The syndrome is inherited in the following inheritance pattern/s:

X-Linked Recessive - Syndromes inherited in an X-linked recessive pattern generally only affect males. Males only have one X chromosome, and so one copy of a gene mutation on it causes the syndrome. Females, with two X chromosomes, only one of which will be mutated, are not likely to be affected.

In some cases, a genetic syndrome may be the result of a de-novo mutation and the first case in a family.
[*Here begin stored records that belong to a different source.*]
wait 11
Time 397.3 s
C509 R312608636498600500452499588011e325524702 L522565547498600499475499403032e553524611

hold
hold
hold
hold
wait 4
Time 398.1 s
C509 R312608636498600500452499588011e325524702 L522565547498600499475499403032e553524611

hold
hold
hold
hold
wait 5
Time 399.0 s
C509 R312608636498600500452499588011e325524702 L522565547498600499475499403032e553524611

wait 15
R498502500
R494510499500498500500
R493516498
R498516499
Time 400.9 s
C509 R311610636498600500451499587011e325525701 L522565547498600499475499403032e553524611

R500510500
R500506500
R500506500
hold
In this case, this is a new gene mutation that occurs during the reproductive process.

OMIM Number - 300194 (please check the OMIM page for updated information)

The syndrome can be caused by mutations in the following gene/s location/s:
AMMECR1 - Xq23
ACSL4 - Xq23

What are the main symptoms of Alport syndrome - Intellectual Deficit - Midface Hypoplasia - Elliptocytosis?
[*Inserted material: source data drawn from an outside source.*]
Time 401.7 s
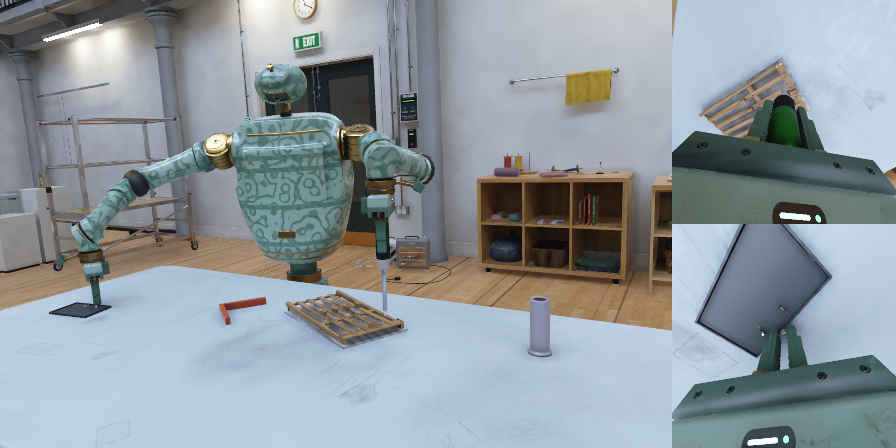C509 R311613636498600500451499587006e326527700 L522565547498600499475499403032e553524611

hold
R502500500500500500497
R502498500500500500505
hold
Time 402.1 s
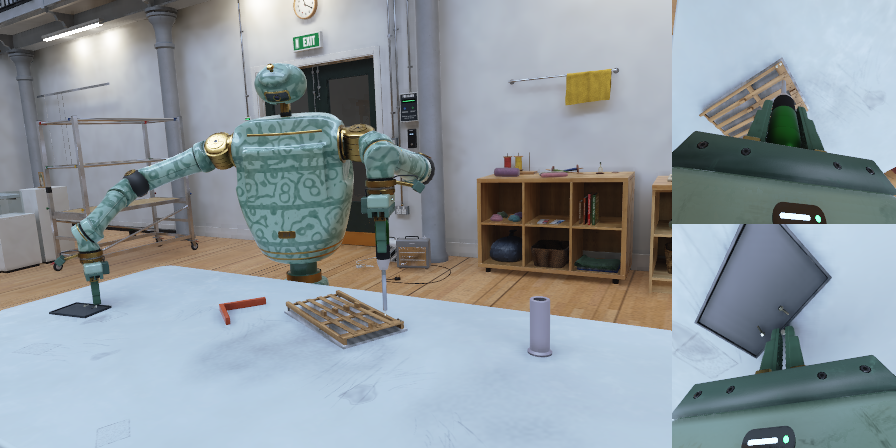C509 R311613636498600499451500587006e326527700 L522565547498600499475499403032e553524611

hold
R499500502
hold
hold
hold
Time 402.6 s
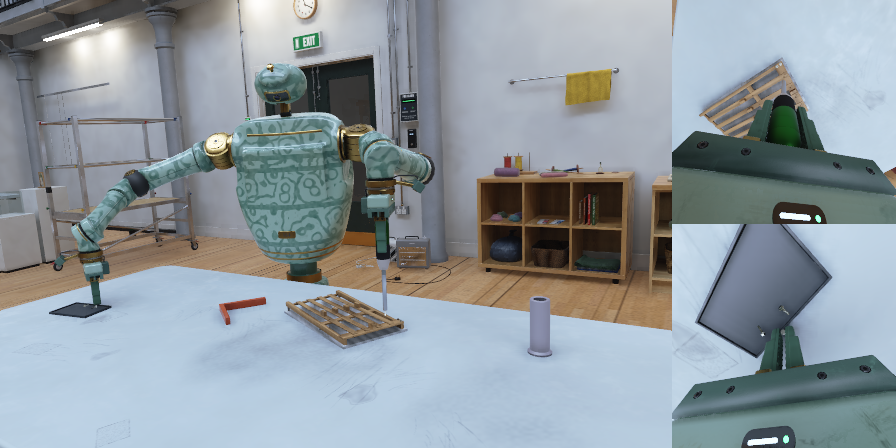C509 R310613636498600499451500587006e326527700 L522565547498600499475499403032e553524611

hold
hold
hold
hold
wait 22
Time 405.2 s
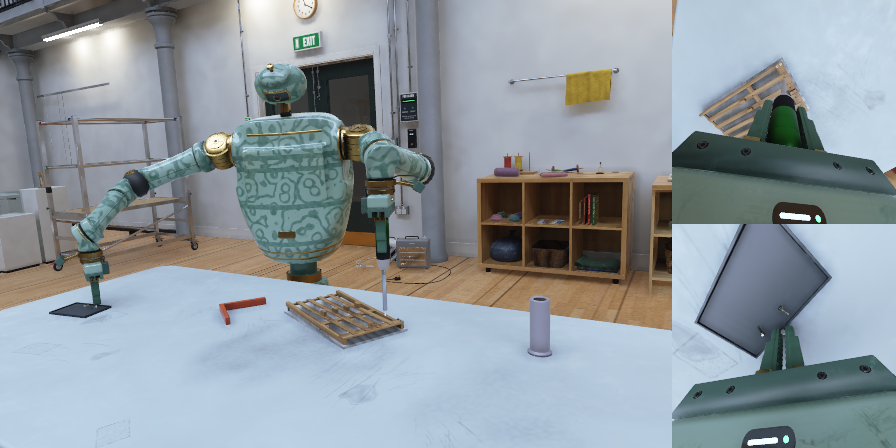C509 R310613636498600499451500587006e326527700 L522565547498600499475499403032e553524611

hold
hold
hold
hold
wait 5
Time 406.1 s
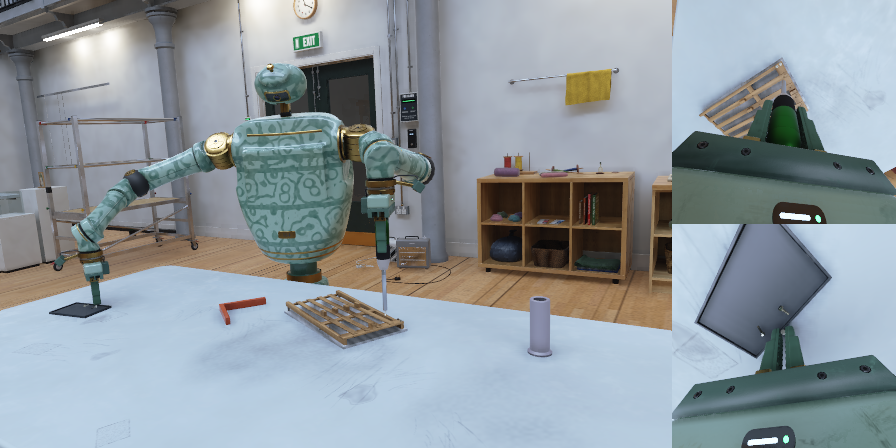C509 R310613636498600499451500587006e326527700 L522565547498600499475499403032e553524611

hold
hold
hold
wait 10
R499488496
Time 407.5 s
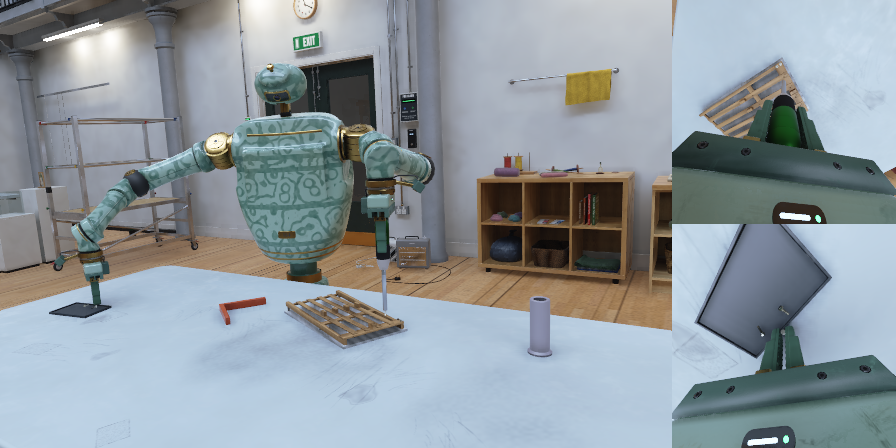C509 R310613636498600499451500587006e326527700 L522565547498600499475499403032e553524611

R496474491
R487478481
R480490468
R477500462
The typical symptoms of the syndrome are:
Increased number of teeth, Tapered finger, Muscular hypotonia, Intellectual disability, Anteverted nares, Myopia, Abnormal aortic valve morphology, Abnormality of the metaphysis, Downslanted palpebral fissures, Elliptocytosis, Malar flattening, Midface retrusion, Strabismus, Thick lower lip vermilion, Thin vermilion border, Renal insufficiency, Proteinuria, Patent ductus arteriosus, Hearing impairment, Hematuria, Depressed nasal bridge, Glomerulopathy, Cognitive impairment

How does someone get tested for Alport syndrome - Intellectual Deficit - Midface Hypoplasia - Elliptocytosis?

The initial testing for Alport syndrome - Intellectual Deficit - Midface Hypoplasia - Elliptocytosis can begin with facial genetic analysis screening, through the FDNA Telehealth telegenetics platform, which can identify the key markers of the syndrome and outline the type of genetic testing needed. A consultation with a genetic counselor and then a geneticist will follow.

Based on this clinical consultation with a geneticist, the different options for genetic testing will be shared and consent will be sought for further testing.